A preocupação dos especialistas está relacionada ao conceito de invisibilidade digital. Em um ambiente cada vez mais orientado por dados, pessoas sem acesso adequado à conectividade, sem prontuários estruturados ou sem histórico digital consistente podem acabar ficando fora dos sistemas que orientam decisões clínicas, análises populacionais e desenvolvimento de novas tecnologias.
“Quando os dados passam a ser a base da inovação, surge uma nova pergunta: quem está ficando de fora? Quem não gera dados ou não está integrado aos sistemas corre o risco de se tornar invisível para as soluções que estão sendo criadas”, explica Borghi.
O debate acontece em um momento de avanço da digitalização da saúde brasileira. Dados recentes do Ministério da Saúde mostram que 94,6% das Unidades Básicas de Saúde (UBSs) já possuem acesso à internet e 87% utilizam prontuário eletrônico. O levantamento, realizado em mais de 44 mil UBSs em todo o país, também apontou que 77,8% das unidades possuem computadores conectados à internet em todos os consultórios. Apesar dos avanços, especialistas apontam que ainda existem desafios relacionados à interoperabilidade dos sistemas, à qualidade dos dados e à inclusão digital de diferentes regiões e populações.

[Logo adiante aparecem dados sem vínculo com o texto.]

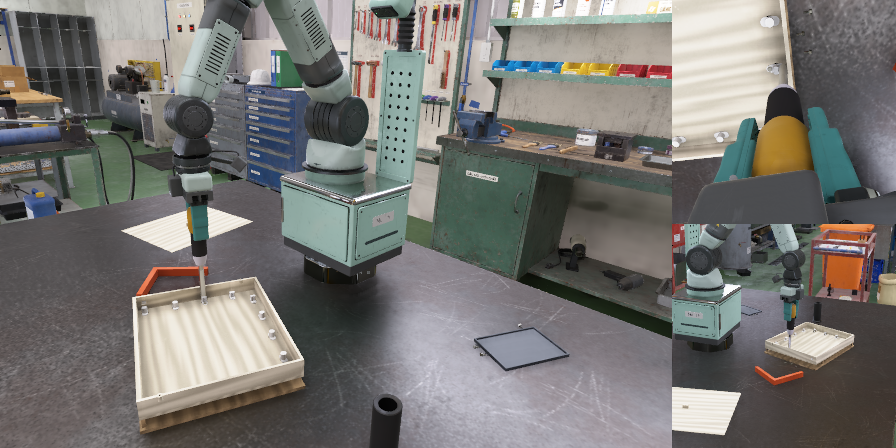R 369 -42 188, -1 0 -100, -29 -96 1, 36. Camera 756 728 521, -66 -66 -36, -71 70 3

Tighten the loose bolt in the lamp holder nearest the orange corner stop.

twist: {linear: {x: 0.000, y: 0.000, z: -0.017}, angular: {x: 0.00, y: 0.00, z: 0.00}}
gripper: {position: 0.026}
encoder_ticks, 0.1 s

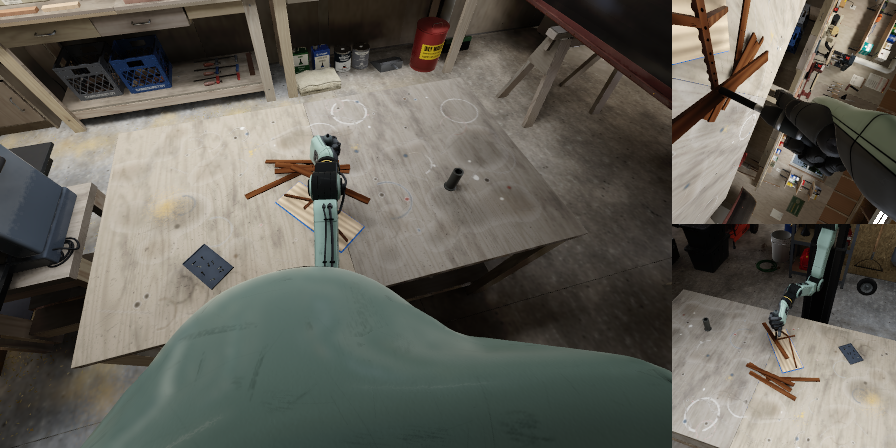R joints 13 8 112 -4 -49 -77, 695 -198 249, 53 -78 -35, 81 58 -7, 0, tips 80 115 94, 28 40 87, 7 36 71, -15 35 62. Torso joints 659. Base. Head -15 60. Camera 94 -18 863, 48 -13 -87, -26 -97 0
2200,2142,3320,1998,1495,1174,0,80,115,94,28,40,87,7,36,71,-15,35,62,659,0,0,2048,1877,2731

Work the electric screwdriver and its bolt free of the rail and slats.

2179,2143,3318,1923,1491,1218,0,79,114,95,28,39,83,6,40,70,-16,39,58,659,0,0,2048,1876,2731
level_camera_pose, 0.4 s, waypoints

Nesse cenário, os participantes destacaram a importância de ampliar investimentos em infraestrutura digital, conectividade, integração de sistemas e capacitação de profissionais e pacientes para o uso das novas tecnologias.
Outro ponto de destaque foi o papel estratégico do Sistema Único de Saúde (SUS) como agente de democratização da inovação. Com presença em todos os municípios brasileiros e atendimento a milhões de pessoas diariamente, o SUS possui potencial para liderar a adoção de soluções capazes de gerar impacto em larga escala e reduzir desigualdades históricas no acesso à saúde.
“O Brasil possui uma oportunidade única. Poucos países contam com um sistema público com a abrangência do SUS. Se conseguirmos conectar inovação, tecnologia e políticas públicas, podemos construir um modelo de saúde digital que seja referência não apenas em eficiência, mas também em inclusão”, destaca Borghi.
O painel também abordou o papel das startups e healthtechs na construção desse futuro. Para a ABSS, as empresas de inovação em saúde têm a oportunidade de desenvolver soluções que considerem desde sua origem diferentes realidades sociais, econômicas e regionais, ampliando o alcance do cuidado e reduzindo barreiras de acesso.
“Precisamos evoluir na discussão sobre inovação. Não basta perguntar o quão avançada é uma tecnologia. Precisamos perguntar para quem ela foi desenvolvida e quem será beneficiado por ela. O verdadeiro sucesso da transformação digital será medido pela capacidade de incluir pessoas e não apenas pela sofisticação das ferramentas”, conclui Borghi.